We had an electrician in our home all day yesterday working on various problems around the house ranging from things that desperately needed upgrading for safety to repairs for things that had broken. Although I wish it wasn’t noteworthy—I feel it is, however—it was cool that our electrician was female. It’s not common, around here at least, to see women in the trades. As someone with a trauma history, it also offered a degree of comfort and trust that was easier to offer off the bat than when having an unknown man in the house, however unfair that may be.

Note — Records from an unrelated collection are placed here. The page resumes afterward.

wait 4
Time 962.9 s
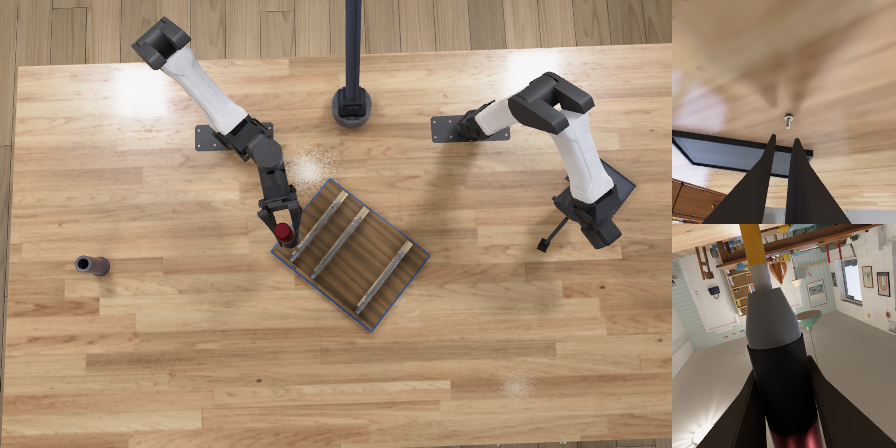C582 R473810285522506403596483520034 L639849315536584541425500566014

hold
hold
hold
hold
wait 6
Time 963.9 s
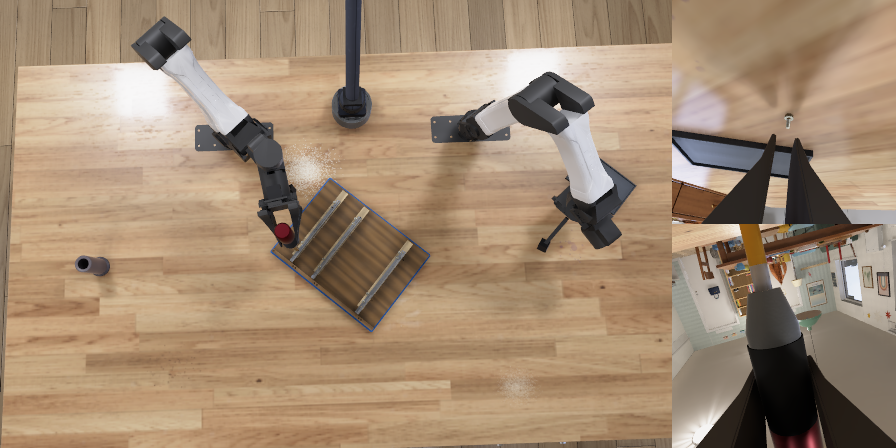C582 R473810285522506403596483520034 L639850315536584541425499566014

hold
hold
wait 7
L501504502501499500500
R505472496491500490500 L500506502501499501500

We had the added confidence in the professionalism, integrity, honesty, and work quality for this electrician, as she was recommended personally by my mother-in-law, who, as an architect involved in many diverse building projects in the area, has a highly valued opinion of the best go-to pros to use. Ben and I were very thankful for the recommendation and quite pleased with the outcome.

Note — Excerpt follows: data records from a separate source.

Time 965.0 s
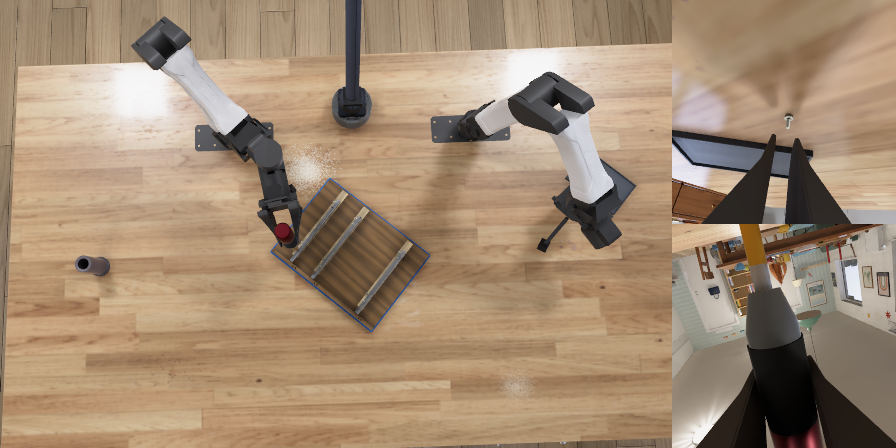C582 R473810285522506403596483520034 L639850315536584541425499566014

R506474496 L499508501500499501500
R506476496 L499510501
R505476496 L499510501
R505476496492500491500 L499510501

It is always difficult to have a stranger in the house all day when we are home, particularly one doing work that disrupts or prevents normal activities. Since electric work involves the power, there were chunks of time without the luxuries we take for granted like the internet to do work or the ability to heat food to eat. Additionally, it was loud, more social than I wanted, and involved bright lights much later in the day than I usually permit. However, the inconveniences and sacrifices were worth it because the work was necessary. She will still need to come back at a later date if we want to finish all the projects on our list, but she made a significant dent, particularly with those involving safety issues.

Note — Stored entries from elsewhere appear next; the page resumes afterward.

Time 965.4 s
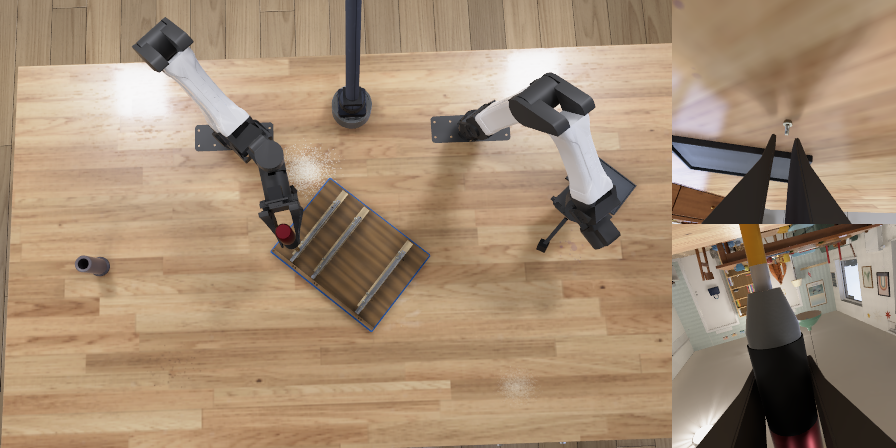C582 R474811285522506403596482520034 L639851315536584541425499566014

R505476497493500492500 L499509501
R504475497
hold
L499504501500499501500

Unsurprisingly, the stress and hassle of the day wore me out and I spent most of today fighting residual exhaustion. It’s been nice to have the house back to its quiet, functional form, but I feel like I’m ferociously paddling against an undertow from everything surrounding yesterday. It’s in these moments that I can’t help but wish I was a bit more “normal,” resilient, and able to deal with changes to my schedule, extra socializing, and people in my home all day.